Sometimes, you only want to prevent multiple thread access to part of the code inside a method instead of the entire method. The section of code you want to isolate this way is called a critical section and is created using the synchronized keyword

笔记:Java高并发 Synchronized关键字深度解析

Thread local storage

ThreadLocal存储在static区。ThreadLocal<T> 对象为每个线程创建本地存储。
尽管只有一个ThreadLocalVariableHolder对象,每个线程对自己的数据进行操作互不干扰。

package conTest;
import java.lang.ThreadLocal;
import java.util.Random;
import java.util.concurrent.*;

class Accessor implements Runnable{
    private final int id;
    public Accessor(int idn){
        id=idn;
    }
    @Override
    public void run() {
        while (!Thread.currentThread().isInterrupted()){
            ThreadLocalVariableHolder.increment();
            System.out.println(this);
            Thread.yield();
        }
    }
    public String toString(){
        return "#"+id+":"+ThreadLocalVariableHolder.get();
    }
}
public class ThreadLocalVariableHolder {
    private static ThreadLocal<Integer> value =
            new ThreadLocal<Integer>(){
              private Random rand= new Random(47);
              protected synchronized Integer initialValue(){
              return rand.nextInt(10000);
        }
    };
    public static void increment(){
        value.set(value.get()+1);
    }
    public static int get(){return value.get();}

    public static void main(String[] args) throws Exception {
        ExecutorService exec = Executors.newCachedThreadPool();
        for (int i = 0; i < 5; i++) {
            exec.execute(new Accessor(i));
        }
            TimeUnit.SECONDS.sleep(3); //run for a while
            exec.shutdownNow();// all accessor will quit

    }
}

ThreadLocal objects are usually stored as static fields.

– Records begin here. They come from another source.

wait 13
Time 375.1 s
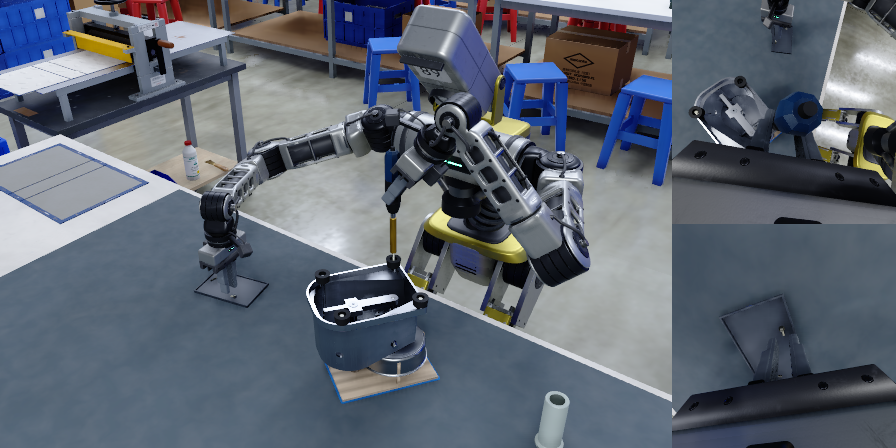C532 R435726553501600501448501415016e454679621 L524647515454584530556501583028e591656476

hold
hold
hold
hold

When you create a ThreadLocal object, you are only able to access the contents of the object using the get( ) and set( ) methods. The get( ) method returns a copy of the object that is associated with that thread, and set( ) inserts its argument into the object stored for that thread, returning the old object that was in storage. The increment( ) and get( ) methods demonstrate this in ThreadLocalVariableHolder. Notice that increment( ) and get( ) are not synchronized, because ThreadLocal guarantees that no race condition can occur.